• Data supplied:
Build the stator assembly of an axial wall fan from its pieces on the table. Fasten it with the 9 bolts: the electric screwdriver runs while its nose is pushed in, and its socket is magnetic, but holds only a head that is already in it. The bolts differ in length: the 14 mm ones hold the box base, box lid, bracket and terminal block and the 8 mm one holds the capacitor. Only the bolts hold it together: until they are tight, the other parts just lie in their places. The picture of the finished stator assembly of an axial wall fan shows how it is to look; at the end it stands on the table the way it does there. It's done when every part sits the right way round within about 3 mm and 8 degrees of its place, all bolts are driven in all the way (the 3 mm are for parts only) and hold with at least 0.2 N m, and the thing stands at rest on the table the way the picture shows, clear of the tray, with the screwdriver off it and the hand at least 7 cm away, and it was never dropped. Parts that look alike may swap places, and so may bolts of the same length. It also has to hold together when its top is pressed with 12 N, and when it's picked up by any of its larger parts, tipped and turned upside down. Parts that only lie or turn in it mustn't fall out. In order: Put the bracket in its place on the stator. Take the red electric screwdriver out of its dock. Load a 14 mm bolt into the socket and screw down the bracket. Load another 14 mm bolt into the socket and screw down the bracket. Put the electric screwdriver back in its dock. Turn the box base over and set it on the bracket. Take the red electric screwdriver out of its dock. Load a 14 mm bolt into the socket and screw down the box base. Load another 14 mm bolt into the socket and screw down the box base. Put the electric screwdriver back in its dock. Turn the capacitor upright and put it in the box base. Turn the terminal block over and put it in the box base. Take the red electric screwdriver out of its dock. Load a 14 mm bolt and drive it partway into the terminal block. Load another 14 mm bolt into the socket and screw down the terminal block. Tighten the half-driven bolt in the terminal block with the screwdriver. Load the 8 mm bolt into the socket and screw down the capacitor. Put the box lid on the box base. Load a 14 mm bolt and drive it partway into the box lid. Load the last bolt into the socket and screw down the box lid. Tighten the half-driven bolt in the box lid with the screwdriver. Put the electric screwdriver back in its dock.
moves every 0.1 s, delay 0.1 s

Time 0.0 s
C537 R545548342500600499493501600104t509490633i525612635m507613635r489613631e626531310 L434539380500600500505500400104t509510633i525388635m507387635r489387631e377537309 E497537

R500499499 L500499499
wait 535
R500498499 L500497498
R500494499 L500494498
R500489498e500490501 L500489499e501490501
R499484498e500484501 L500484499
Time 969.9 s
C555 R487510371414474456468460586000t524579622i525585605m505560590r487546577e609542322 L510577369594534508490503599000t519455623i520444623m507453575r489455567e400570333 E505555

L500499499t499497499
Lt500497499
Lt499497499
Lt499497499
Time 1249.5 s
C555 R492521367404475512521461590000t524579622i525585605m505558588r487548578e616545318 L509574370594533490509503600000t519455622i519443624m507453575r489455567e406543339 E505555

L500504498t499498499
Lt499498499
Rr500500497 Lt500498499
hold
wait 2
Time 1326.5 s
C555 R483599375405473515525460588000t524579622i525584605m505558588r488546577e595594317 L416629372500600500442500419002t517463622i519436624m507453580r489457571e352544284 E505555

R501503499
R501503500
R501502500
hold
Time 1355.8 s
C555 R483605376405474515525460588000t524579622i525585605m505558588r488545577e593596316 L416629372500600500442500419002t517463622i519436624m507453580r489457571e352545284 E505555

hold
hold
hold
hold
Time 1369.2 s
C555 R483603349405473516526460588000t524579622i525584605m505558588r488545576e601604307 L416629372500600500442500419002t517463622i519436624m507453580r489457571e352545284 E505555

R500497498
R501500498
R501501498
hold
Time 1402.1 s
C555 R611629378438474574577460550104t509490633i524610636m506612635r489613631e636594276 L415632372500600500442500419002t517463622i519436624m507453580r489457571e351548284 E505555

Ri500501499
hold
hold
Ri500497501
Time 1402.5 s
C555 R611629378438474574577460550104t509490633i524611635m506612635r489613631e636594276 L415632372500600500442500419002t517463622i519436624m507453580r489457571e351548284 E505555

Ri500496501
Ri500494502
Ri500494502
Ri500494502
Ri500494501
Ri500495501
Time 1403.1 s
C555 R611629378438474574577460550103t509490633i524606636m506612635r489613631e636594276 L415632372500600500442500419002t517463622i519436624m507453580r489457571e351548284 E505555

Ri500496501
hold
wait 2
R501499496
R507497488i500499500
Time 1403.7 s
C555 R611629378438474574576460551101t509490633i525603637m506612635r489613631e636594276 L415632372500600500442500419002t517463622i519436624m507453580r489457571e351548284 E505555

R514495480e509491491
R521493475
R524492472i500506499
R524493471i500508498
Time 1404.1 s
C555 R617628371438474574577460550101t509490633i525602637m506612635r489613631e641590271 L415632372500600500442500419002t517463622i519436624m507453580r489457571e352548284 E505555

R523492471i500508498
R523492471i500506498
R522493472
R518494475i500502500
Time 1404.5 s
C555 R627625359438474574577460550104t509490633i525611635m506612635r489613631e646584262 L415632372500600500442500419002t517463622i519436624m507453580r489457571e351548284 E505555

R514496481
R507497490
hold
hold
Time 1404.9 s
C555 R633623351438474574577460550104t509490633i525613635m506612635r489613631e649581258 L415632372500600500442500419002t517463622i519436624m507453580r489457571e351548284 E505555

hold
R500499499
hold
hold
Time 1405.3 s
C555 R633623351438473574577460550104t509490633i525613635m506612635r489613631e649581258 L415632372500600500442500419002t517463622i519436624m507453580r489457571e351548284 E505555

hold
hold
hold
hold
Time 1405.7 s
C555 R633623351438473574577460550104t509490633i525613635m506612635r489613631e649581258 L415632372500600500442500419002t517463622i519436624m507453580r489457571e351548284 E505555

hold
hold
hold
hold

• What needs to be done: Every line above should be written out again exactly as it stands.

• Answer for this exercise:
Build the stator assembly of an axial wall fan from its pieces on the table. Fasten it with the 9 bolts: the electric screwdriver runs while its nose is pushed in, and its socket is magnetic, but holds only a head that is already in it. The bolts differ in length: the 14 mm ones hold the box base, box lid, bracket and terminal block and the 8 mm one holds the capacitor. Only the bolts hold it together: until they are tight, the other parts just lie in their places. The picture of the finished stator assembly of an axial wall fan shows how it is to look; at the end it stands on the table the way it does there. It's done when every part sits the right way round within about 3 mm and 8 degrees of its place, all bolts are driven in all the way (the 3 mm are for parts only) and hold with at least 0.2 N m, and the thing stands at rest on the table the way the picture shows, clear of the tray, with the screwdriver off it and the hand at least 7 cm away, and it was never dropped. Parts that look alike may swap places, and so may bolts of the same length. It also has to hold together when its top is pressed with 12 N, and when it's picked up by any of its larger parts, tipped and turned upside down. Parts that only lie or turn in it mustn't fall out. In order: Put the bracket in its place on the stator. Take the red electric screwdriver out of its dock. Load a 14 mm bolt into the socket and screw down the bracket. Load another 14 mm bolt into the socket and screw down the bracket. Put the electric screwdriver back in its dock. Turn the box base over and set it on the bracket. Take the red electric screwdriver out of its dock. Load a 14 mm bolt into the socket and screw down the box base. Load another 14 mm bolt into the socket and screw down the box base. Put the electric screwdriver back in its dock. Turn the capacitor upright and put it in the box base. Turn the terminal block over and put it in the box base. Take the red electric screwdriver out of its dock. Load a 14 mm bolt and drive it partway into the terminal block. Load another 14 mm bolt into the socket and screw down the terminal block. Tighten the half-driven bolt in the terminal block with the screwdriver. Load the 8 mm bolt into the socket and screw down the capacitor. Put the box lid on the box base. Load a 14 mm bolt and drive it partway into the box lid. Load the last bolt into the socket and screw down the box lid. Tighten the half-driven bolt in the box lid with the screwdriver. Put the electric screwdriver back in its dock.
moves every 0.1 s, delay 0.1 s

Time 0.0 s
C537 R545548342500600499493501600104t509490633i525612635m507613635r489613631e626531310 L434539380500600500505500400104t509510633i525388635m507387635r489387631e377537309 E497537

R500499499 L500499499
wait 535
R500498499 L500497498
R500494499 L500494498
R500489498e500490501 L500489499e501490501
R499484498e500484501 L500484499
Time 969.9 s
C555 R487510371414474456468460586000t524579622i525585605m505560590r487546577e609542322 L510577369594534508490503599000t519455623i520444623m507453575r489455567e400570333 E505555

L500499499t499497499
Lt500497499
Lt499497499
Lt499497499
Time 1249.5 s
C555 R492521367404475512521461590000t524579622i525585605m505558588r487548578e616545318 L509574370594533490509503600000t519455622i519443624m507453575r489455567e406543339 E505555

L500504498t499498499
Lt499498499
Rr500500497 Lt500498499
hold
wait 2
Time 1326.5 s
C555 R483599375405473515525460588000t524579622i525584605m505558588r488546577e595594317 L416629372500600500442500419002t517463622i519436624m507453580r489457571e352544284 E505555

R501503499
R501503500
R501502500
hold
Time 1355.8 s
C555 R483605376405474515525460588000t524579622i525585605m505558588r488545577e593596316 L416629372500600500442500419002t517463622i519436624m507453580r489457571e352545284 E505555

hold
hold
hold
hold
Time 1369.2 s
C555 R483603349405473516526460588000t524579622i525584605m505558588r488545576e601604307 L416629372500600500442500419002t517463622i519436624m507453580r489457571e352545284 E505555

R500497498
R501500498
R501501498
hold
Time 1402.1 s
C555 R611629378438474574577460550104t509490633i524610636m506612635r489613631e636594276 L415632372500600500442500419002t517463622i519436624m507453580r489457571e351548284 E505555

Ri500501499
hold
hold
Ri500497501
Time 1402.5 s
C555 R611629378438474574577460550104t509490633i524611635m506612635r489613631e636594276 L415632372500600500442500419002t517463622i519436624m507453580r489457571e351548284 E505555

Ri500496501
Ri500494502
Ri500494502
Ri500494502
Ri500494501
Ri500495501
Time 1403.1 s
C555 R611629378438474574577460550103t509490633i524606636m506612635r489613631e636594276 L415632372500600500442500419002t517463622i519436624m507453580r489457571e351548284 E505555

Ri500496501
hold
wait 2
R501499496
R507497488i500499500
Time 1403.7 s
C555 R611629378438474574576460551101t509490633i525603637m506612635r489613631e636594276 L415632372500600500442500419002t517463622i519436624m507453580r489457571e351548284 E505555

R514495480e509491491
R521493475
R524492472i500506499
R524493471i500508498
Time 1404.1 s
C555 R617628371438474574577460550101t509490633i525602637m506612635r489613631e641590271 L415632372500600500442500419002t517463622i519436624m507453580r489457571e352548284 E505555

R523492471i500508498
R523492471i500506498
R522493472
R518494475i500502500
Time 1404.5 s
C555 R627625359438474574577460550104t509490633i525611635m506612635r489613631e646584262 L415632372500600500442500419002t517463622i519436624m507453580r489457571e351548284 E505555

R514496481
R507497490
hold
hold
Time 1404.9 s
C555 R633623351438474574577460550104t509490633i525613635m506612635r489613631e649581258 L415632372500600500442500419002t517463622i519436624m507453580r489457571e351548284 E505555

hold
R500499499
hold
hold
Time 1405.3 s
C555 R633623351438473574577460550104t509490633i525613635m506612635r489613631e649581258 L415632372500600500442500419002t517463622i519436624m507453580r489457571e351548284 E505555

hold
hold
hold
hold
Time 1405.7 s
C555 R633623351438473574577460550104t509490633i525613635m506612635r489613631e649581258 L415632372500600500442500419002t517463622i519436624m507453580r489457571e351548284 E505555

hold
hold
hold
hold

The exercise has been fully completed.